Hiroshi le remercia d'un hochement de tête, récupéra sa trousse de toilette et passa dans la salle de bains. Demeuré seul, Suguru lança un regard à la chambre, correcte sans plus et vraiment peu spacieuse. En l'absence de Sakano et de K, toujours injoignables, et dans l'ignorance du nom et de la localisation de l'hôtel dans lequel ils avaient réservé, Nakano avait fait ce qu'il pouvait pour trouver un hébergement pour la nuit et en cette période de l'année ils pouvaient s'estimer heureux d'avoir réussi à dénicher une chambre libre car, autrement, ils auraient été contraints de passer la nuit dans la camionnette.

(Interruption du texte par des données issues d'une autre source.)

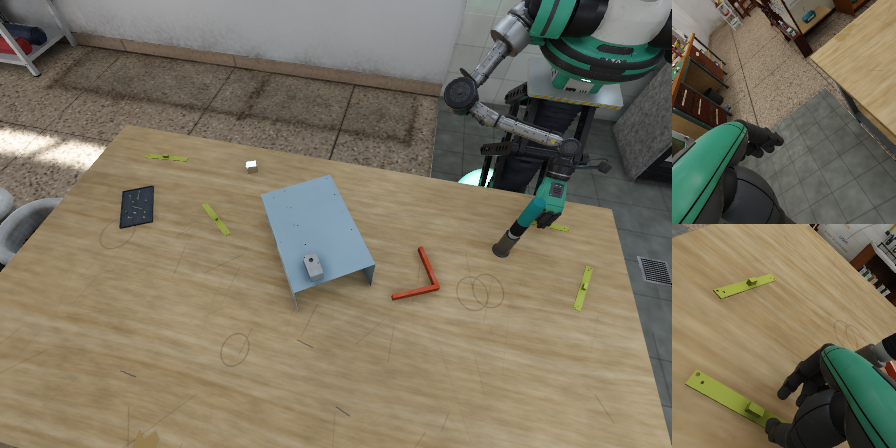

Avec un profond soupir, il déballa ses affaires et consulta la messagerie de son téléphone portable. Il commençait à piquer du nez lorsqu'Hiroshi sortit de la salle de bains et il passa aussitôt dans la petite pièce envahie de buée. Une bonne douche lui permit de quelque peu se décontracter mais quand il repassa dans la chambre il manqua buter sur son camarade, agenouillé à côté du lit.
« Que faites-vous ? s'enquit-il avec une pointe d'agacement dans la voix.
- Comme tu peux le constater, je fais mon lit, répondit le guitariste en étendant une couverture sur le sol. Je suppose que tu ne veux pas d'une créature lubrique et égocentrique comme moi à tes côtés.
- Cessez de dire n'importe quoi. Vous êtes épuisé, vous n'allez pas dormir par terre.
- Quoi ? Tu as peur que les futures performances de Bad Luck en pâtissent ?
- Si ça vous fait plaisir de le croire alors dormez où ça vous chante, même dans la baignoire, ça m'est égal, lança le pianiste d'un ton acide en se glissant sous les couvertures. Mais après, ne venez surtout pas me dire que c'est ma faute si vous avez des courbatures partout parce que vous aurez voulu jouer les martyrs. Bonne nuit et pensez à éteindre la lumière. »
Il rabattit le drap sur sa tête et disparut à la vue d'Hiroshi qui demeura un instant sans bouger, toujours agenouillé, puis se remit debout avec un soupir et replaça l'oreiller sur le lit dans lequel il prit place à son tour. Si on lui avait dit, après tout ce temps, qu'il finirait par faire lit commun avec Suguru il aurait ri, d'autant que vu les rapports qu'entretenaient les deux garçons en cet instant, la situation était loin d'être agréable ; l'idée ne lui en traversa pas moins l'esprit.
« T'en fais pas, je garderai mes distances. Bonne nuit. »
Suguru ne répondit pas.
À suivre…
How do you like Wednesday ? : émission réelle diffusée sur Hokkaido TV et présentée par Takayuki Suzui et Yō Ōizumi.
24 décembre : à l'instar de la Saint-Valentin, le 24 décembre est considéré comme une fête des amoureux au Japon.
La chanson citée dans ce chapitres est un extrait de One year of love de Queen.
HTB : Hokkaido Television Broadcasting Co.